Natural and Human Disruptions - Risk 2
Severe weather, which may increase in frequency and intensity due to climate change, could adversely affect our business by damaging our suppliers' or our customers' facilities or communications networks.
A substantial portion of our wholesale distribution and retail networks are located in regions susceptible to severe storms, including hurricanes. A severe storm could damage our facilities or communications networks, or those of our suppliers or our customers, as well as interfere with our ability to distribute motor fuel to our customers or our customers' ability to operate their locations. If warmer temperatures, or other climate changes, lead to changes in extreme weather events, including increased frequency, duration or severity, these weather-related risks could become more pronounced. Any weather-related catastrophe or disruption could have a material adverse effect on our business, financial condition and results of operations, potentially causing losses beyond the limits of the insurance we currently carry.
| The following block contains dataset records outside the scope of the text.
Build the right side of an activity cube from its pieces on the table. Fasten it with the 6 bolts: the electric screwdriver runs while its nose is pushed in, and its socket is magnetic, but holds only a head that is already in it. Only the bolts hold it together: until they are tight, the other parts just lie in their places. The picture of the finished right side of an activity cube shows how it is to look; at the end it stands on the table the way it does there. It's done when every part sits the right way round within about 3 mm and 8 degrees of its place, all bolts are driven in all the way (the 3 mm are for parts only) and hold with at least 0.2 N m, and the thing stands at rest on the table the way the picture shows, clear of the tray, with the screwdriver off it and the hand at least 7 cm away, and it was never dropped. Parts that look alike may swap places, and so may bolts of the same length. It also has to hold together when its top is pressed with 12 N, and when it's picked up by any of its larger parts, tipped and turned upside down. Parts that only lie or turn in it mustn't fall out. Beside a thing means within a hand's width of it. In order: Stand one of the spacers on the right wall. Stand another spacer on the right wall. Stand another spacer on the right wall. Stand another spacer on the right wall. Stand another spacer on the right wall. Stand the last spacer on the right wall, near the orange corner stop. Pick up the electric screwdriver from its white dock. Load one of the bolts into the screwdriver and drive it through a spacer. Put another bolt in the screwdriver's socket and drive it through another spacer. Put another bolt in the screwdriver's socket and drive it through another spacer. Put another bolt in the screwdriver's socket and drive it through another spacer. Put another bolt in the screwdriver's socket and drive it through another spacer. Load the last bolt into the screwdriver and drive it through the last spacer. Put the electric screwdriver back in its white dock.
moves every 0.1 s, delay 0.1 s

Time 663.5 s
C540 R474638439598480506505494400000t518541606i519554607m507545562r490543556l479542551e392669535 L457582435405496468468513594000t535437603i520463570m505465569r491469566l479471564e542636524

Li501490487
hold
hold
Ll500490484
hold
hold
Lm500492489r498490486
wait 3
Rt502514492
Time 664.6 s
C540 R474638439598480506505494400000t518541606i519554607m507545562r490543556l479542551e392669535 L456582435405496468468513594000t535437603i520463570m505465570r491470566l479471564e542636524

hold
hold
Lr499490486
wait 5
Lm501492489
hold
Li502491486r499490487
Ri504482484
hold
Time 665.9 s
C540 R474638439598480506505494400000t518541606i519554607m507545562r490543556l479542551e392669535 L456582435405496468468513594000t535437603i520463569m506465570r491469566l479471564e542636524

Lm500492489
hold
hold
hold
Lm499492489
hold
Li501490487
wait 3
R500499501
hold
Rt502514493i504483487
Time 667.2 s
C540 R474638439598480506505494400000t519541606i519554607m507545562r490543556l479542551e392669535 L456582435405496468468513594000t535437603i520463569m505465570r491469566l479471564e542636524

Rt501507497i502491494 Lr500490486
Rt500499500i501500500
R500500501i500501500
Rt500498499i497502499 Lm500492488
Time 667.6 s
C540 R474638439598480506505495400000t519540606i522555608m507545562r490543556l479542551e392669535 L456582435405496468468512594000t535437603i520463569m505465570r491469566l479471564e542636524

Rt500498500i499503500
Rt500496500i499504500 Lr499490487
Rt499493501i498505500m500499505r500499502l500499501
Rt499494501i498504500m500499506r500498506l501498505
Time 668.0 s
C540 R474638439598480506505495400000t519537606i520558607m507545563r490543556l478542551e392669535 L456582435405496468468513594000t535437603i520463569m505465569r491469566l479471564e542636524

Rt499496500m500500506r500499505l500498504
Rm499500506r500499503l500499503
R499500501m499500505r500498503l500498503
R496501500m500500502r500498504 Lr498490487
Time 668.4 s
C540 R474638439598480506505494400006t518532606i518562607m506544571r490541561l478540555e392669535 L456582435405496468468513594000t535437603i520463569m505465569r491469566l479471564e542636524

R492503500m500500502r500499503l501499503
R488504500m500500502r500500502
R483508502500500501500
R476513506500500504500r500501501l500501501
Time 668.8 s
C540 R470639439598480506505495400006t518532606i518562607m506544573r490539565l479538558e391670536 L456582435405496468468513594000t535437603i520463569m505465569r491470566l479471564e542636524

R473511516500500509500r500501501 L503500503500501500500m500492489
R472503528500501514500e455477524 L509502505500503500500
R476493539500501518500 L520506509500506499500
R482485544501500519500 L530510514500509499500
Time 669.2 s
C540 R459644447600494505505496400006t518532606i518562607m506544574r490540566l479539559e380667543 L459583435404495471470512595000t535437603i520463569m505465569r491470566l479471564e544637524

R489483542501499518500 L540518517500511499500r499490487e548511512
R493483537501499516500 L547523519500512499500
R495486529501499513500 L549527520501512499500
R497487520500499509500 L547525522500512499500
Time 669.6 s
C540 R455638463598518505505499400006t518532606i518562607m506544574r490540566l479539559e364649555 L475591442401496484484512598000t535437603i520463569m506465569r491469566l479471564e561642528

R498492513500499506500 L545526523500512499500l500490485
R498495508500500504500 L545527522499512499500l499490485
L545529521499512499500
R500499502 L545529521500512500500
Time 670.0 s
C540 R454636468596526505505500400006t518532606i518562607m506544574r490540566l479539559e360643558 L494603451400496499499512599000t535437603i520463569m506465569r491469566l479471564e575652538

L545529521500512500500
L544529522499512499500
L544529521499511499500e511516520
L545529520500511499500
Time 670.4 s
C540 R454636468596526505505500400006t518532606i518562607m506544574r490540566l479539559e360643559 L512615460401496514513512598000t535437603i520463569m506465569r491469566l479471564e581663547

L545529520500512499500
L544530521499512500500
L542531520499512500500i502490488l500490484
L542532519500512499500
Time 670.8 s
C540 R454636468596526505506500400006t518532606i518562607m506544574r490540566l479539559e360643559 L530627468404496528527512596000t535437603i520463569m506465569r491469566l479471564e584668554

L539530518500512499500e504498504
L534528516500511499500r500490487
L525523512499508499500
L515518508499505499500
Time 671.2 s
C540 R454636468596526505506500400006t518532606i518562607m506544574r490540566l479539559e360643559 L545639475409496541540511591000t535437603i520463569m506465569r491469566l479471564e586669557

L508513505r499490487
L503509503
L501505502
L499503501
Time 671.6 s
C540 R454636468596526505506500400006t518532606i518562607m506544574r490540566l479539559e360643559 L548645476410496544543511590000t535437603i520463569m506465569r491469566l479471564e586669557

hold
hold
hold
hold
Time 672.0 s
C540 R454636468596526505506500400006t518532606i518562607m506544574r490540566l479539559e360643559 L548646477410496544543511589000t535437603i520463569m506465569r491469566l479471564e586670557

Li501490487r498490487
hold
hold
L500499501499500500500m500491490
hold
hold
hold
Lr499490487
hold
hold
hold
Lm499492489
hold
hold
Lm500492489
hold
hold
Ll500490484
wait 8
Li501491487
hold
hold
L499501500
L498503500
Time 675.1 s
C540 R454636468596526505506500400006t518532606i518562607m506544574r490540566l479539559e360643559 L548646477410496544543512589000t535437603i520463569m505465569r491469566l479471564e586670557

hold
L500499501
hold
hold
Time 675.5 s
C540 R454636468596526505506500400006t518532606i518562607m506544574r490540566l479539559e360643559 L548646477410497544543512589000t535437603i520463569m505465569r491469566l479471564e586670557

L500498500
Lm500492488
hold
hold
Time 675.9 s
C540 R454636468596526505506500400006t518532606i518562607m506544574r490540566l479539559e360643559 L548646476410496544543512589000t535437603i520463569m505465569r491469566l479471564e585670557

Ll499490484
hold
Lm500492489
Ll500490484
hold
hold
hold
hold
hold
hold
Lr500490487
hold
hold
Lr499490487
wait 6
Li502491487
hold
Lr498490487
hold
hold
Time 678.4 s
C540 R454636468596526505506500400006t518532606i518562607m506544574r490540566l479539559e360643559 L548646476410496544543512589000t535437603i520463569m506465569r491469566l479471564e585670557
Natural and Human Disruptions - Risk 3
Terrorist attacks and threatened or actual war may adversely affect our business.
Our business is affected by general economic conditions and fluctuations in consumer confidence and spending, which can decline as a result of numerous factors outside of our control. Terrorist attacks or threats, whether within the United States or abroad, rumors or threats of war, actual conflicts involving the United States or its allies, or military or trade disruptions impacting our suppliers or our customers may adversely impact our operations. Specifically, strategic targets such as energy related assets (which could include refineries that produce the motor fuel we purchase, ports in which crude oil is delivered or attacks to the electrical grid) may be at greater risk of future terrorist attacks than other targets in the United States. These occurrences could have an adverse impact on energy prices, including prices for motor fuels, and an adverse impact on our operations. Any or a combination of these occurrences could have a material adverse effect on our business, financial condition, results of operations and cash available for distribution to our unitholders.
Tech & Innovation
Total Risks: 3/75 (4%)Above Sector Average
Cyber Security2 | 2.7%
Cyber Security - Risk 1
Our business and our reputation could be adversely affected by the failure to protect sensitive customer, employee or vendor data, whether as a result of cybersecurity attacks or otherwise, or to comply with applicable regulations relating to data security and privacy.
In the normal course of our business as a motor fuel, food service and merchandise retailer, we obtain large amounts of personal data, including credit and debit card information from our customers. In recent years several retailers have experienced data breaches resulting in exposure of sensitive customer data, including payment card information. While we have invested significant amounts in the protection of our information systems and maintain what we believe are adequate security controls over individually identifiable customer, employee and vendor data provided to us, a breakdown or a breach in our systems that results in the unauthorized release of individually identifiable customer or other sensitive data could nonetheless occur and have a material adverse effect on our reputation, operating results and financial condition. Such a breakdown or breach could also materially increase the costs we incur to protect against such risks. Also, a material failure on our part to comply with regulations relating to our obligation to protect such sensitive data or to the privacy rights of our customers, employees and others could subject us to fines or other regulatory sanctions and potentially to lawsuits. Cybersecurity attacks are rapidly evolving and becoming increasingly sophisticated. A successful cybersecurity attack resulting in the loss of sensitive customer, employee or vendor data could adversely affect our reputation, results of operations, financial condition and liquidity, and could result in litigation against us or the imposition of penalties. Moreover, a security breach could require that we expend significant additional resources to upgrade further the security measures that we employ to guard against cybersecurity attacks. See "Item 1C. Cybersecurity" for additional information on our cybersecurity risk management, strategy and governance.
Cyber Security - Risk 2
Cybersecurity attacks, data breaches and other disruptions affecting us, or our service providers, could materially and adversely affect our business, operations, reputation, and financial results.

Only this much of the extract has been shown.